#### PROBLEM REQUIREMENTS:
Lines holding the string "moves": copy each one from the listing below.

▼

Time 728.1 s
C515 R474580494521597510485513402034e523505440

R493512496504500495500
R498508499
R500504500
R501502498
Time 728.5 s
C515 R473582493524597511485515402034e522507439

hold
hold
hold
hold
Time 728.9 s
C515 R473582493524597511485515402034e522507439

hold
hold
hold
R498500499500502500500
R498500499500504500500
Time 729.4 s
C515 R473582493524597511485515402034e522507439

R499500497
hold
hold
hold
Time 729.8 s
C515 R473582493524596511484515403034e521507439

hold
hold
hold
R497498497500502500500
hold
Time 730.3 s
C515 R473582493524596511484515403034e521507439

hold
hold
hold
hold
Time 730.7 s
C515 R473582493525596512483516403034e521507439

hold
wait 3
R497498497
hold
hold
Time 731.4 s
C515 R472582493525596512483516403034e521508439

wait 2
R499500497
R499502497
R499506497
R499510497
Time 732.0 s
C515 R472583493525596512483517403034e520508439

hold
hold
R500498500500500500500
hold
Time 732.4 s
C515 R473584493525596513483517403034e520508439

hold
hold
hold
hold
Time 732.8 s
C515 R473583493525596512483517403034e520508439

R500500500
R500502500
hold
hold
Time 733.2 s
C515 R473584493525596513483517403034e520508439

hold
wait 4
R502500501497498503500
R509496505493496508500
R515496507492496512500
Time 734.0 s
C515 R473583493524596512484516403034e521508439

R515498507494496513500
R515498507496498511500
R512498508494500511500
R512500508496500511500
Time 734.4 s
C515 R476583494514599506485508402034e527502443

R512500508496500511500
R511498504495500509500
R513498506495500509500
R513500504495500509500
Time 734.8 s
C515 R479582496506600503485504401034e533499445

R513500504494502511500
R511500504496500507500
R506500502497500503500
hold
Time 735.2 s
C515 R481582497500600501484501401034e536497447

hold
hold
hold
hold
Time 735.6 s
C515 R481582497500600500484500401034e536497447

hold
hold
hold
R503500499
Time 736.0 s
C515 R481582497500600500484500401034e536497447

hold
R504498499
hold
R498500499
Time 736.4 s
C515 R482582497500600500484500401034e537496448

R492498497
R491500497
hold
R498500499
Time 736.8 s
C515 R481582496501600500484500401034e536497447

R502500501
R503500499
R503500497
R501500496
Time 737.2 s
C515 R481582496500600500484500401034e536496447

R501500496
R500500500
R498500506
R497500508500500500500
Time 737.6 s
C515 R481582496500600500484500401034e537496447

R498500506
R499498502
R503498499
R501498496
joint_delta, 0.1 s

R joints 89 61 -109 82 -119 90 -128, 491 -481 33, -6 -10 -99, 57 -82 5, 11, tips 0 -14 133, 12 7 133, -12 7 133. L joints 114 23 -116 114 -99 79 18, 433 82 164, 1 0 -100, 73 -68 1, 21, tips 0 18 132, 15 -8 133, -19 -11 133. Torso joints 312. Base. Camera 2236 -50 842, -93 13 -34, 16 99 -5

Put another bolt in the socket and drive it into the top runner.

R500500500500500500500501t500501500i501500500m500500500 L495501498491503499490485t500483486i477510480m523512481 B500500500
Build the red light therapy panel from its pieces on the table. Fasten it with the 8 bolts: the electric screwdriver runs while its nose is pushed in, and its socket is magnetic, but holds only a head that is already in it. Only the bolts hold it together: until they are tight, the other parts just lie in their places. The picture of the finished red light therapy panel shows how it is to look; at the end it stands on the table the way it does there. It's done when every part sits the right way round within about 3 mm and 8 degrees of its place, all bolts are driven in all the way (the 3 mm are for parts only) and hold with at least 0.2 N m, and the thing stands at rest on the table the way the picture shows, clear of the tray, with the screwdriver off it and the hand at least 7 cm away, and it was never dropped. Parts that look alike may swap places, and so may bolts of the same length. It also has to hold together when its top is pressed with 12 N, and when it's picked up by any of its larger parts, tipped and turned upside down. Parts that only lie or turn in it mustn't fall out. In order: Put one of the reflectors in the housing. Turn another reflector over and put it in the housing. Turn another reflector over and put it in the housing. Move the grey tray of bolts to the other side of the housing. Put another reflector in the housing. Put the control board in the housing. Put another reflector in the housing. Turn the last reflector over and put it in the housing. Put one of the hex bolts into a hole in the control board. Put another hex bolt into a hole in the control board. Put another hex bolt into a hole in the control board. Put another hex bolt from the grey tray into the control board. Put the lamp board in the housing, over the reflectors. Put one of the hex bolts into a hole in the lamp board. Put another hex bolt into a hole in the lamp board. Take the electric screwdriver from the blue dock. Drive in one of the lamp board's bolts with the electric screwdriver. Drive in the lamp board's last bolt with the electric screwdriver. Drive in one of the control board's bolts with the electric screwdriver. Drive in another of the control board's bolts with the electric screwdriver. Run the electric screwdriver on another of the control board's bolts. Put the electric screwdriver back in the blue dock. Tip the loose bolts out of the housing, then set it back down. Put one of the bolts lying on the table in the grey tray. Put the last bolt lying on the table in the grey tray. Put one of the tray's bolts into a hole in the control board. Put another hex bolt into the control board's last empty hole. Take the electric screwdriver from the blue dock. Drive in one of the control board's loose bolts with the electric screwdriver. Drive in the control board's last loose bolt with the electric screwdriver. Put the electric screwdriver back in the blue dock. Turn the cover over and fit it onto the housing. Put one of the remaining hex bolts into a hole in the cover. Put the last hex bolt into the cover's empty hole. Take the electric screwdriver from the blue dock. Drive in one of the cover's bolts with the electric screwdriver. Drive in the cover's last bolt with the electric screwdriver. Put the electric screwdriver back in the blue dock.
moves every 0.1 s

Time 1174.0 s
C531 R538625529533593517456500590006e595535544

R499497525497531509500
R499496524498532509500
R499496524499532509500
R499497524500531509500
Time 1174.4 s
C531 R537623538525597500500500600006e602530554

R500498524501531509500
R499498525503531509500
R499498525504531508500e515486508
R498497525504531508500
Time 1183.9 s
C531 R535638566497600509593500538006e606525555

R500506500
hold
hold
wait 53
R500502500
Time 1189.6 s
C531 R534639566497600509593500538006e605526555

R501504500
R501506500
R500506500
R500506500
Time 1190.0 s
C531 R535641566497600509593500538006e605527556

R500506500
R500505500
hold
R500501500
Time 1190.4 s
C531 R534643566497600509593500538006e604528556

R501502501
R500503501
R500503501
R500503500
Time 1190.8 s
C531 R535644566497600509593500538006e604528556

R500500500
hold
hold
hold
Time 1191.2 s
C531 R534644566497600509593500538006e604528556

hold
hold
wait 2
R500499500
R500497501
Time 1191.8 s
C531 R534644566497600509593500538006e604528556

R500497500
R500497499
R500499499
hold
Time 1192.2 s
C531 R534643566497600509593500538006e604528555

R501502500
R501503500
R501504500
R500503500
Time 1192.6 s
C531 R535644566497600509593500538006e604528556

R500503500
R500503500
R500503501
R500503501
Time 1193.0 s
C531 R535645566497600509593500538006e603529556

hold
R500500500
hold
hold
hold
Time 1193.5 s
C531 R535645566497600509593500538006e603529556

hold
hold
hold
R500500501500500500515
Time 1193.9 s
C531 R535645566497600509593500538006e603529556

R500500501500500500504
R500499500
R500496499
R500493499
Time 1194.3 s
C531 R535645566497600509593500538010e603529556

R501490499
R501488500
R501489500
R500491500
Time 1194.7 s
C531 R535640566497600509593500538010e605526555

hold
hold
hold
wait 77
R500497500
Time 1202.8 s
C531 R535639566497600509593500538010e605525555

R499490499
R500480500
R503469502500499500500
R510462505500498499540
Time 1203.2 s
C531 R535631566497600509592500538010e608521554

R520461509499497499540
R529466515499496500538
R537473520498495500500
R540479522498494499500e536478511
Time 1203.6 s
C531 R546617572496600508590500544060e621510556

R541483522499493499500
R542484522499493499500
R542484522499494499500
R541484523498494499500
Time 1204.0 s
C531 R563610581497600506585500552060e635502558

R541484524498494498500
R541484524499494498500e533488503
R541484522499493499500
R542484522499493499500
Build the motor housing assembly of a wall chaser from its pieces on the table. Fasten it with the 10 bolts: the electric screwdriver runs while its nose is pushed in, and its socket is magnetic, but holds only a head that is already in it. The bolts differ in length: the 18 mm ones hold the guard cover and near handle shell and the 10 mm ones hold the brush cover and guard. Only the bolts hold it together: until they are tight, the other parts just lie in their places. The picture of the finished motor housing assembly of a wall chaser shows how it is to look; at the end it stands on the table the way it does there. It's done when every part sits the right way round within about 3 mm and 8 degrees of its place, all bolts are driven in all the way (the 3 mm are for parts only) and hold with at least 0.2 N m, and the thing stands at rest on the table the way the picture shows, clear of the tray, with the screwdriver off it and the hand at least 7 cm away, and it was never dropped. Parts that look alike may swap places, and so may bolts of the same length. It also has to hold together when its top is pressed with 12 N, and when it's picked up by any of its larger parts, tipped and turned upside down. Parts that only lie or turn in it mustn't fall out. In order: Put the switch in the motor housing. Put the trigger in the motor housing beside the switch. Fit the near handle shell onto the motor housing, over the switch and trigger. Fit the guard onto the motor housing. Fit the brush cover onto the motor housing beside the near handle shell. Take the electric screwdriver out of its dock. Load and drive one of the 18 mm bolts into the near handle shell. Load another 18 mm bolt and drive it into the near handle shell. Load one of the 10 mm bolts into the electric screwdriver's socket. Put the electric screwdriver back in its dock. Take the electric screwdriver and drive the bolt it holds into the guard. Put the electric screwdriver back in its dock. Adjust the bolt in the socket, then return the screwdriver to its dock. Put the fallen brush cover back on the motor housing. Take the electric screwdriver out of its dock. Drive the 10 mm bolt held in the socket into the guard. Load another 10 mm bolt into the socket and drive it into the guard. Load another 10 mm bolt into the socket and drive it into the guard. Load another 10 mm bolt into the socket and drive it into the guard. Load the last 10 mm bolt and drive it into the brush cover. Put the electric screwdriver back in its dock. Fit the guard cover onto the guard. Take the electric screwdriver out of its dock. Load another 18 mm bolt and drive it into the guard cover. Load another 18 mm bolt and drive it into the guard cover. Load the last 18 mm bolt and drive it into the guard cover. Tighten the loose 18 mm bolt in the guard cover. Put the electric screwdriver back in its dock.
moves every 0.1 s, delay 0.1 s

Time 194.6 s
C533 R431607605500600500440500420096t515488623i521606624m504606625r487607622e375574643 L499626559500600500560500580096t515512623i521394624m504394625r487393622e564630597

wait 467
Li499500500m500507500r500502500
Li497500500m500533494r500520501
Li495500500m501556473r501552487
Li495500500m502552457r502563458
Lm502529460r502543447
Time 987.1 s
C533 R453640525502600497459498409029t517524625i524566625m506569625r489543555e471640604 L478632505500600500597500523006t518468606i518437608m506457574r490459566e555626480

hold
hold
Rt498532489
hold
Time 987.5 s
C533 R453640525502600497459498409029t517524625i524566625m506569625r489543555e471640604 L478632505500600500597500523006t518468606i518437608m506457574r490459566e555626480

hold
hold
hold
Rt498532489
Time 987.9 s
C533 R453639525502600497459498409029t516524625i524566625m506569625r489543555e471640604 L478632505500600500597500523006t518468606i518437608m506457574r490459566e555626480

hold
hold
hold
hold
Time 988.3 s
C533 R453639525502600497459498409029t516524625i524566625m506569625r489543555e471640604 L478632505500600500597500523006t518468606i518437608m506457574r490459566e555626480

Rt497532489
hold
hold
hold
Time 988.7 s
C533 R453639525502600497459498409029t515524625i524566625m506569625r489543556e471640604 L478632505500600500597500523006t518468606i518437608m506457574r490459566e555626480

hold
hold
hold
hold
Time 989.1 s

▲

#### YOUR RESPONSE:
moves every 0.1 s
moves every 0.1 s, delay 0.1 s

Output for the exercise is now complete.